Özesmi, U., & OeZESMI, S. (2003). A participatory approach to ecosystem conservation: fuzzy cognitive maps and stakeholder group analysis in Uluabat Lake, Turkey. Environmental Management, 31(4), 0518-0531.
This afternoon I finally got a chance to play with my data. It has taken me this long to get to it because I first had to learn how to use the software analysis program, Gephi. Learning new software, at least for me, takes time, solitude, and a lot of button pushing. I make a mess, delete, start over, delete, repeat et nauseum. Basically, having interruptions (student or otherwise), or at least the potential for them, does not make for a good learning environment for me.

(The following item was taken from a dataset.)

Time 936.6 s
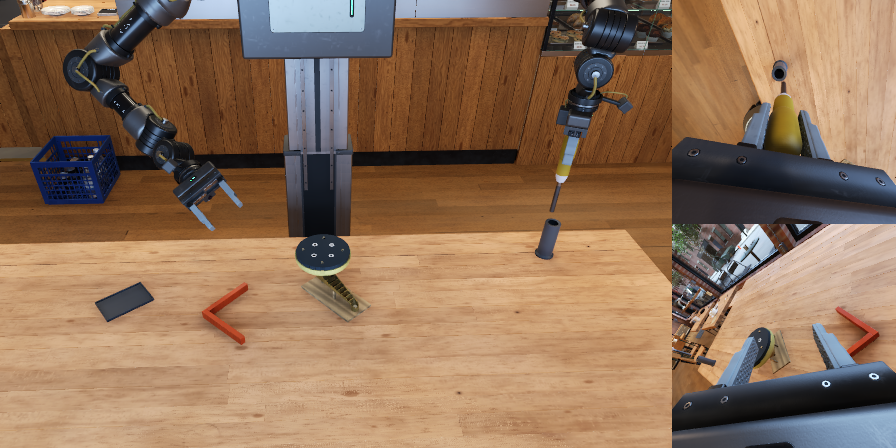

Gephi is relatively easy, particularly if you want to download large datasets or use the datasets they give you – which are aimed at social network analysis. However, I chose Gephi because it allows you to look at other sorts of networked data. Including data like mine, linked social-ecological system elements drawn from TEK interviews. But to do this I had to figure out how to configure a data set for importing into the software. Surprisingly, Gephi doesn’t have a tutorial on how to put together a basic .csv (comma delimited) file for importing into their program. I guess they assume everyone who uses this open source software is in the know.Thank goodness for Literature Geek (a.k.a. Amanda Visconti) and History Blogger. Both researchers have provided detailed instructions about setting up basic .csv data files in Excel for use in Gephi.
- Literature Geek. 9 Sept 2013. Get Your Data into Gephi: A Quick and Basic Tutorial. Accessed 8 Jan 2015.
- History Blogger. 17 Aug 2013. Getting Started With Gephi. Accessed 8 Jan 2015.
So here are the initial results from a single mapping interview.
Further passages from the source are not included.